Many small- to medium-sized businesses struggle with cash flow due to slow paying customers. Waiting too long to get paid or lengthy payment timelines can hamper business growth. You can’t move your business to the next level without having the needed working capital on-hand to do so.
Invoice factoring, also known as factoring accounts receivables, is an alternative commercial financing solution that is well-suited to businesses facing customer payment delays. With factoring receivables, businesses sell their valid invoices to the invoice factoring company for an advance payment. They collect the bulk of their invoice total in a matter of days thereby eliminating the wait that comes from customers who are too slow to pay. With this money in hand, business cash flow and working capital are restored. Capital from factoring invoices can be used to increase production, expand into new territories, hire new staff or meet debt obligations.
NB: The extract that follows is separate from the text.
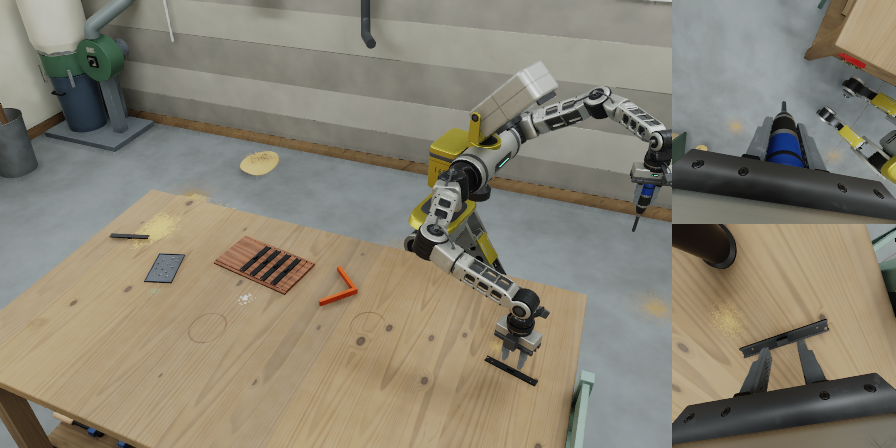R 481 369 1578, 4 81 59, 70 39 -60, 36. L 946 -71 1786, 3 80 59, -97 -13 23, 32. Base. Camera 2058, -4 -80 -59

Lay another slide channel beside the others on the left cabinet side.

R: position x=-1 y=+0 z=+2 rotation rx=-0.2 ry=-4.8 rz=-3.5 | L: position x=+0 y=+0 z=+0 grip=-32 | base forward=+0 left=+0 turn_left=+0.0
Factoring offers many benefits but read the fine print
Though invoice factoring offers many paybacks, it is no panacea to all business aches and pains. It comes with its own guidelines, best practices and limitations. Like all business financial solutions, those considering factoring receivables need to learn about what factoring is, what it entails, and how it works. This often means reading the fine print, asking smart questions, and doing your own due diligence before jumping onboard with an invoice factoring company.
Here’s the most common oversights related to invoice factoring:
> Not understanding all costs and fees
The total cost of using factoring services can vary from firm to firm so it is a good idea to search around on prices and to do a comparison. Generally, factoring companies charge a weekly percentage fee for their services. This means the longer it takes for them to collect on the invoice from your customer, the more you will have to pay in fees.
In addition, some firms may charge other fees such as installment fees, application processing fees, handling fees and more. Make sure you familiarize yourself with all costs and fees involved so you know what you are getting into before signing the contract. This way, there are no surprises in the bill and you can plan your budget accordingly.
> Not reading the contract requirements
Many factoring companies require you enter into a contract with them. Though terms may be flexible if you search around at different companies, many will require a 6-month or 12-month commitment. Some may allow you to skip a month or two during a non-busy season but you will have to negotiate this in advance. If you are seeking to use factoring as a one-time thing, you can set this up with the factoring company as what’s called spot factoring but again, this generally needs to be arranged in advance.
To avoid getting yourself in a bind regarding your commitment to the factoring company, make sure you read the contract and ask questions before signing. Again, this is true with any and all financial commitments you make on behalf of your business.
> Poor information gathering and documentation
When you first apply to the factoring company, you will be asked to complete an application, gather some business documents, and sign some paperwork. You will also have to answer some questions pertaining to your business, its customers, your bank accounts, etc. These questions may pertain to any current or previous liens on the business, bankruptcies, financial debts or any other obligations or commitments.
While this is standard operating procedure, some applicants may not completely fill out the application or forget to list a current lien or debt. Incomplete or incorrect information on the application will most certainly slow down the application process. If you are seeking to sell your invoices for immediate cash, not having your documents and information together will hinder the account receivables factoring processing. Moreover, your application could be denied.
> Not choosing the best customers’ invoices for factoring receivables
As was mentioned previously, the longer it takes for your customers to pay their invoices, the more fees you will pay to the invoice factoring company. As such, you should try to choose customers that tend to pay their bills on time at 30 days or less. A customer that has a history of erratic payment may not be the best one to candidate for factoring.
> What do your invoices look like?
Are your invoices easy to read and understand? Are they current and up-to-date? Is it easy to discern how much is owed and when it is due? These sorts of oversights can delay the invoice factoring process as well as delay customer payment timeline.
> Incorrectly directing payment
Generally speaking, standard practice with factoring receivables is that the customer or the debtor remits invoice directly to the factoring company during the usual 30-day payment window. Therefore, you may have to redirect payment from the customer to go directly to the factoring company. This is usually a simple process that may involve sending a piece of correspondence or email. Either way, it still needs to be done or else the factoring company won’t receive payment on time and you may have to pay additional fees.
While factoring receivables has many benefits to small businesses, it is important to understand the terms of the factoring agreement before proceeding. In this way, applying for receivables factoring is the same as applying for a business loan in that you need to read the fine print before signing the contract.